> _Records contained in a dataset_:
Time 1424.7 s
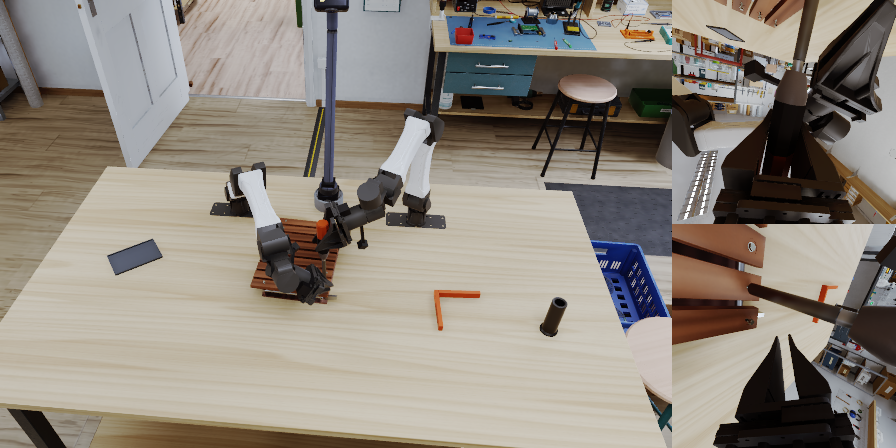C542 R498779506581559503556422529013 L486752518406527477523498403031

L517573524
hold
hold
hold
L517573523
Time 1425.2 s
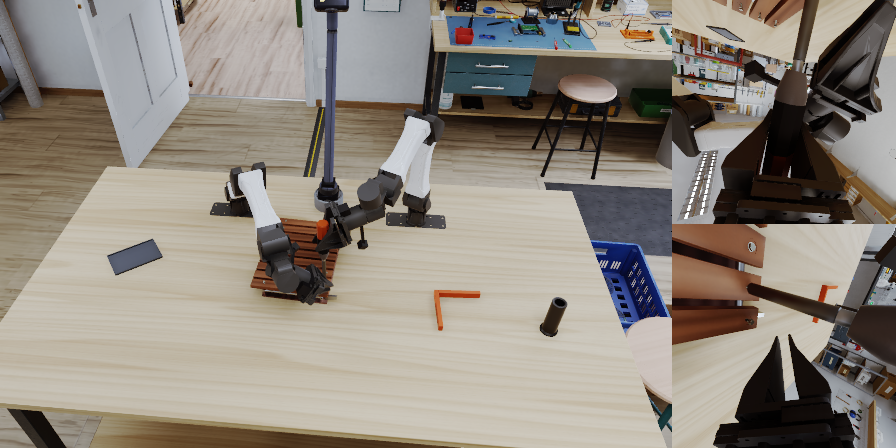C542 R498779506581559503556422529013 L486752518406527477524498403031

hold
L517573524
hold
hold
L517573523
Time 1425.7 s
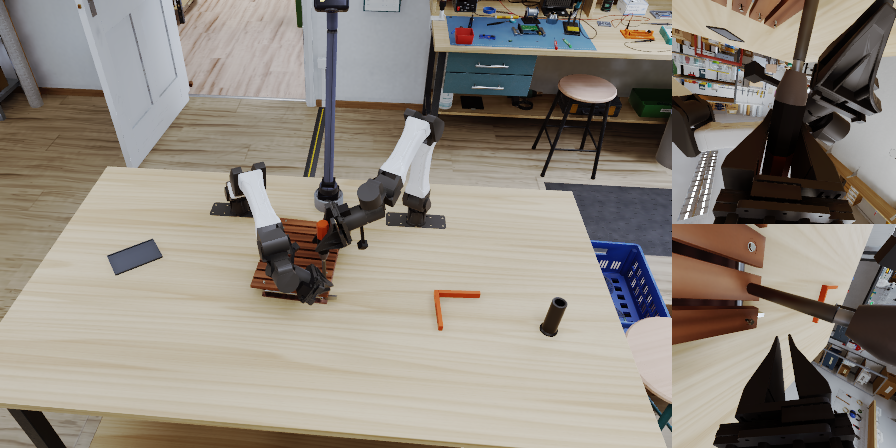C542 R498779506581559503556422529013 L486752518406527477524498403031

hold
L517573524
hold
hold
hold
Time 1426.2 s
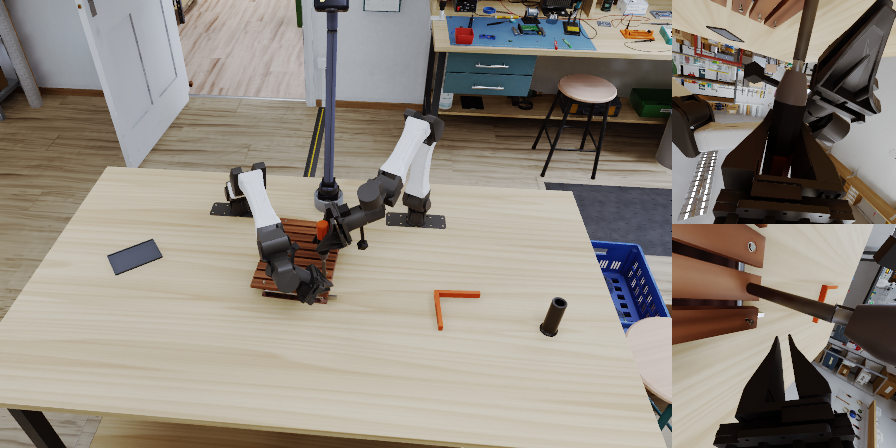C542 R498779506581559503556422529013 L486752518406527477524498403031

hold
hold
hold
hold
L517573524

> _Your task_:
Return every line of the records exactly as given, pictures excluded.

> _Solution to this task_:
Time 1424.7 s
C542 R498779506581559503556422529013 L486752518406527477523498403031

L517573524
hold
hold
hold
L517573523
Time 1425.2 s
C542 R498779506581559503556422529013 L486752518406527477524498403031

hold
L517573524
hold
hold
L517573523
Time 1425.7 s
C542 R498779506581559503556422529013 L486752518406527477524498403031

hold
L517573524
hold
hold
hold
Time 1426.2 s
C542 R498779506581559503556422529013 L486752518406527477524498403031

hold
hold
hold
hold
L517573524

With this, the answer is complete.